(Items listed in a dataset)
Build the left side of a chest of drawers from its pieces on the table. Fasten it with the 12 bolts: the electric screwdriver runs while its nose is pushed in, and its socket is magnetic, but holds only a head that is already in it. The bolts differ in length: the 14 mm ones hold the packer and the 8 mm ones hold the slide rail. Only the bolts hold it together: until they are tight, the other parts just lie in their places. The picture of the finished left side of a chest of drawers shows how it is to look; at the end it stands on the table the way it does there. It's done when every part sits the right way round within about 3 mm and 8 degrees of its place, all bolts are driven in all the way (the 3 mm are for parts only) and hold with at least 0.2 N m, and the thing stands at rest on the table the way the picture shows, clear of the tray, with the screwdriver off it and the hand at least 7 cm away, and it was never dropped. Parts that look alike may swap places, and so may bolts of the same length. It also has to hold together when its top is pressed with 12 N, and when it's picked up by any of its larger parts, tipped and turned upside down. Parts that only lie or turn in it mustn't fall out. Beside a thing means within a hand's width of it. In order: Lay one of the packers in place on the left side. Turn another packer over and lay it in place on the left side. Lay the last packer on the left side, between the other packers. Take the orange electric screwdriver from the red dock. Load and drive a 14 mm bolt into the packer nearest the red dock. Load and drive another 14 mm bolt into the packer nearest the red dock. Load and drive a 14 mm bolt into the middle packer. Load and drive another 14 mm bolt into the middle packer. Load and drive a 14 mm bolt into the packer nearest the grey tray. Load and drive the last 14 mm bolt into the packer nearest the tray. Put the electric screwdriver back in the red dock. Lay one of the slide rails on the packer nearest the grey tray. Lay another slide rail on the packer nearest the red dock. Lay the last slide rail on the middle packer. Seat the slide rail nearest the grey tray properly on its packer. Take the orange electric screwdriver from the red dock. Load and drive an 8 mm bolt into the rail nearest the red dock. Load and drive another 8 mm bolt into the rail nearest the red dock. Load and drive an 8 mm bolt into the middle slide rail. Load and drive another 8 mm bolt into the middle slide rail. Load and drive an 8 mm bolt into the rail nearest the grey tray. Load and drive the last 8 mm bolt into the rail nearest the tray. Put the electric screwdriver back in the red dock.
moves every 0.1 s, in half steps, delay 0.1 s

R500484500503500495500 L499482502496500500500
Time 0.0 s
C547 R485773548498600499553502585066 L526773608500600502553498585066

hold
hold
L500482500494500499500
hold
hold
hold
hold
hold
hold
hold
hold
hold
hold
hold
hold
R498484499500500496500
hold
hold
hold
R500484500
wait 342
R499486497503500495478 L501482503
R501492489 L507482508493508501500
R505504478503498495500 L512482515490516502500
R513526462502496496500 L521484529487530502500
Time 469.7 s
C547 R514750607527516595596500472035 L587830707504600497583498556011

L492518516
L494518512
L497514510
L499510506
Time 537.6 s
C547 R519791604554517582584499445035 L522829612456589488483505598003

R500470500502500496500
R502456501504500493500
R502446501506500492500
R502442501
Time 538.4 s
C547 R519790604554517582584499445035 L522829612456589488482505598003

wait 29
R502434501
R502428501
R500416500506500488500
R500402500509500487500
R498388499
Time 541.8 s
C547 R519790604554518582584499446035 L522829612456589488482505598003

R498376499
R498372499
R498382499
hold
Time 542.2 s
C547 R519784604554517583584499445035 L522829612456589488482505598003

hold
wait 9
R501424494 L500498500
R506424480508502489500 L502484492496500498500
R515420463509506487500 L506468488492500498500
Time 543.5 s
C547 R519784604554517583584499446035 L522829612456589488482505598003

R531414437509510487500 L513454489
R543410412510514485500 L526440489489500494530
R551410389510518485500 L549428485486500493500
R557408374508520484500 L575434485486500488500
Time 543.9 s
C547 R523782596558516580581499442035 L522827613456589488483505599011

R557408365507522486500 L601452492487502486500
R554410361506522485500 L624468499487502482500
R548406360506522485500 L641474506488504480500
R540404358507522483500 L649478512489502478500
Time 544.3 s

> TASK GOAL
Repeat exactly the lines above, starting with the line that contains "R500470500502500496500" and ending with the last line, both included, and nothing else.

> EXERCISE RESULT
R500470500502500496500
R502456501504500493500
R502446501506500492500
R502442501
Time 538.4 s
C547 R519790604554517582584499445035 L522829612456589488482505598003

wait 29
R502434501
R502428501
R500416500506500488500
R500402500509500487500
R498388499
Time 541.8 s
C547 R519790604554518582584499446035 L522829612456589488482505598003

R498376499
R498372499
R498382499
hold
Time 542.2 s
C547 R519784604554517583584499445035 L522829612456589488482505598003

hold
wait 9
R501424494 L500498500
R506424480508502489500 L502484492496500498500
R515420463509506487500 L506468488492500498500
Time 543.5 s
C547 R519784604554517583584499446035 L522829612456589488482505598003

R531414437509510487500 L513454489
R543410412510514485500 L526440489489500494530
R551410389510518485500 L549428485486500493500
R557408374508520484500 L575434485486500488500
Time 543.9 s
C547 R523782596558516580581499442035 L522827613456589488483505599011

R557408365507522486500 L601452492487502486500
R554410361506522485500 L624468499487502482500
R548406360506522485500 L641474506488504480500
R540404358507522483500 L649478512489502478500
Time 544.3 s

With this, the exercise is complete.